For most of us, our treasure…our other side…is Love. Love for family, love for friends, love for things and love for ourselves. Love is the bridge connecting life with death. it is through love that we appreciate life and become wary of death. Love is the teacher of true risk! because to love means to risk everything. the man who is not willing to risk all he has and all he is cannot feel the full impact of love. and that impact, like the impact of a car on an animal crossing the road, is very hard and able to crush you. love is letting go of control and embracing life and death as constant travelling companions.

nature, despite what we may believe, is more powerful than humanity because it obeys its own laws. whereas we always find new ways to boost our own superiority. you see, we think we are driving the car on that road called life. we are like the animals but just cannot see the oncoming traffic. or perhaps it is too fast for us to see?

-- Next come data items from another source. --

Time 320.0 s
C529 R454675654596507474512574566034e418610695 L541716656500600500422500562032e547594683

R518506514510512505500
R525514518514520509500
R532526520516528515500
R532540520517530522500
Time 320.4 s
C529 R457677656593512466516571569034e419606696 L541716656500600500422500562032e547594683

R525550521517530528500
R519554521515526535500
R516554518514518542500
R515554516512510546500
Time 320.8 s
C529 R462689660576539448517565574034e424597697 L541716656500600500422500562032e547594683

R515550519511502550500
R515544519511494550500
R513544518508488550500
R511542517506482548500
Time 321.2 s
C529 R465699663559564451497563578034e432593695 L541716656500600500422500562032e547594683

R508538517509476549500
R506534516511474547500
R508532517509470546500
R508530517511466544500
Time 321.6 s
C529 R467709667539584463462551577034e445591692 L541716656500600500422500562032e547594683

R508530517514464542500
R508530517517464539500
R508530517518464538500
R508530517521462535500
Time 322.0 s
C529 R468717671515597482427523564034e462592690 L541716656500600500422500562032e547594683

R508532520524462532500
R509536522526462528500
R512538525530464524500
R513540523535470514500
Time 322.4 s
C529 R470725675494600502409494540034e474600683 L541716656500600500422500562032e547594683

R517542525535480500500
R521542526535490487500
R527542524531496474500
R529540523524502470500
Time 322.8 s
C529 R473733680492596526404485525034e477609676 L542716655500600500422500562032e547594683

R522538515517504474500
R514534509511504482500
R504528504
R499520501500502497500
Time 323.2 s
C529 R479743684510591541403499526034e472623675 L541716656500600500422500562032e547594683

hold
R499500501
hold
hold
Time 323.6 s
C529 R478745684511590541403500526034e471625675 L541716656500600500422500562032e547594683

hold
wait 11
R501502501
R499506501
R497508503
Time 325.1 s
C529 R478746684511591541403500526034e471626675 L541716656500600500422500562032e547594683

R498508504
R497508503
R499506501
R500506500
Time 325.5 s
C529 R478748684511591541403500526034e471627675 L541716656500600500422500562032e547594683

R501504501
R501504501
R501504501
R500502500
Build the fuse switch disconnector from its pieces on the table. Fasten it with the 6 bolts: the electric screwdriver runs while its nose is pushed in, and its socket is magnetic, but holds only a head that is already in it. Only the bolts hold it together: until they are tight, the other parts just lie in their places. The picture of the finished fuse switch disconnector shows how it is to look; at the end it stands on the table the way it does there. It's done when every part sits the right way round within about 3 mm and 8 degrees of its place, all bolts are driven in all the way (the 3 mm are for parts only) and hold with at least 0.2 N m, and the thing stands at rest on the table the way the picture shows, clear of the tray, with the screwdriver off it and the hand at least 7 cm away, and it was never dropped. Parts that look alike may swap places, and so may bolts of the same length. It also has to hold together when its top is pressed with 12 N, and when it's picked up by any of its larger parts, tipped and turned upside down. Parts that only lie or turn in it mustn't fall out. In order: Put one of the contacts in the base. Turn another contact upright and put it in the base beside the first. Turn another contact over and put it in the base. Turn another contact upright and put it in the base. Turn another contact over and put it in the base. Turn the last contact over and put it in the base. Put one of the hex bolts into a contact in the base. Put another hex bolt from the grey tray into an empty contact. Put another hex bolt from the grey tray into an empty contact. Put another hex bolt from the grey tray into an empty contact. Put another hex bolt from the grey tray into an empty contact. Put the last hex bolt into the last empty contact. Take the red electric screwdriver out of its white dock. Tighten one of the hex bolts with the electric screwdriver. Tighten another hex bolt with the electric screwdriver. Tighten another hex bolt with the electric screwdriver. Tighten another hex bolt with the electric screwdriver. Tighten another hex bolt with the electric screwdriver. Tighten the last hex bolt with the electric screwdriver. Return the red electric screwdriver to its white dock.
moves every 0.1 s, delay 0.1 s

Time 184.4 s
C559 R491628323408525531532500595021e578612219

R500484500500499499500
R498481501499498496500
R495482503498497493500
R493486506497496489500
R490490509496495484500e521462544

For many, life is about comfort and finding ways in which our existence can become easier. For some, it is about being treasure hunters, digging as many holes as it takes to find what we are searching for. it is the search that turns us into who we are. And it’s the struggle that makes us appreciate the end.

we cross the road knowing just how dangerous it is…but also know that that what is waiting for us was worth the journey.